Nuns from the Catholic Chesterfield Inlet mission, Nunavut. They were probably the local clinic's nurses as well. 1935. Credit: D.L. McKeand / Library and Archives Canada / e004413854
Nuns from the Catholic Chesterfield Inlet mission, Nunavut. They were probably the local clinic's nurses as well. 1935. Credit: D.L. McKeand / Library and Archives Canada / e004413854

To work on the historicity of the nursing profession is to showcase a global Canadian social heritage. The religious communities are a heritage that is of course material and immaterial, but it is also a social heritage [2] in the sense that it is characterized by skills and "customs still in operation in our culture, beyond their more or less forgotten religious references" [3]. Education, health, social services, charity work are so many areas for public action and such large sections of life in society that rest on a heritage left by religious orders, in particular the nun congregations, whose important contribution to the historical construction of the Canadian hospital system we can now see.

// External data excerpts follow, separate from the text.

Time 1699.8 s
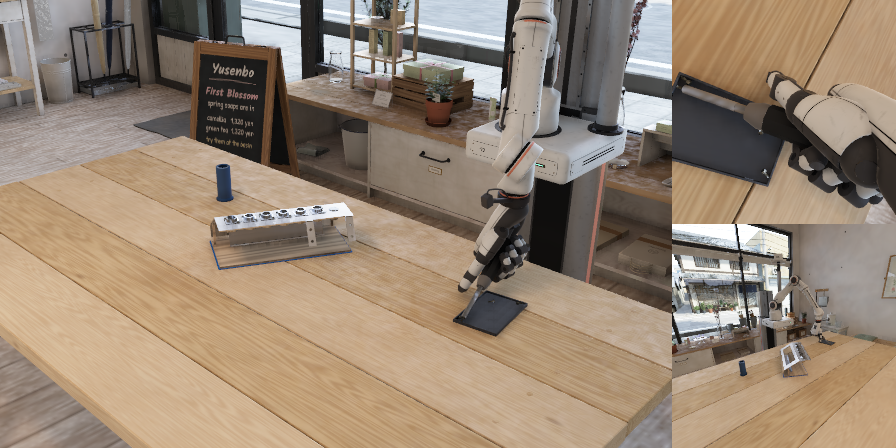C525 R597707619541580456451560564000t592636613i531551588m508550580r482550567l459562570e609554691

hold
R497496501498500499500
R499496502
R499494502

The J. Marchand and M. Lachambie nuns assist doctor Mulvihill who is putting a cast on a young Native at St Joseph hospital, Fort Resolution, N.W.T. ca 1949. Credit: Library and Archives Canada / e002414883.
The J. Marchand and M. Lachambie nuns assist doctor Mulvihill who is putting a cast on a young Native at St Joseph hospital, Fort Resolution, N.W.T. ca 1949. Credit: Library and Archives Canada / e002414883.

For the past decade or so, this heritage is being restored and exposed to the general public. So the Augustine monastery of Quebec was renovated in 2016 and transformed into a cultural facility proposing, other than the museum, housing and a program of wellness activities. This social heritage can also be seen in public spaces by erecting, in several of the country's provinces, monuments honoring the religious congregations and their role in the construction of the country, such as the one put up in 2016 at Winnipeg (MB) called The Legacy of Care, Courage and Compassion Commemorative Monument. As can be seen, the three notions used to describe this social heritage are those that are commonly used today to describe nurses.

 

In Canada, the pandemic will then have at least reminded us of, other than the fact that nurses are vital, the history of the nursing profession. Between care and "front lines", this last one is intimately linked to religious congregations, and it tends to now become a social heritage made more visible by Covid-19.

[1]  Ferland Sr. Léonie, sgm., Sentinelles du Christ, Les Sœurs Grises de Montréal à la Baie d’Hudson, Montreal, Print from Grey Nuns' Hospital in Montreal, 1944.

[2] Berthold E., Une société en héritage. L’œuvre des communautés religieuses pionnières à Québec, Quebec: Publications du Québec, 2015.

[3] Lucier P., "Le patrimoine immatériel des communautés religieuses et ses traces dans la culture", Études d’histoire religieuse, 2012, 78/1, p. 5-11.


Marion Robinaud is a doctoral student in anthropology (EHESS), associated researcher at Mondes Américains – CENA and currently Research and Teaching Assistant at the University of Toulouse Jean Jaurès (Lisst-Cas). Her research is on the women's evangelism missions in their relationship with Canadian indigenous populations (19-21st centuries). The Institut des Amériques recently published her book Religieuses et Amérindiens. Anthropologie d’une rencontre dans l’Ouest canadien, PUR Editions.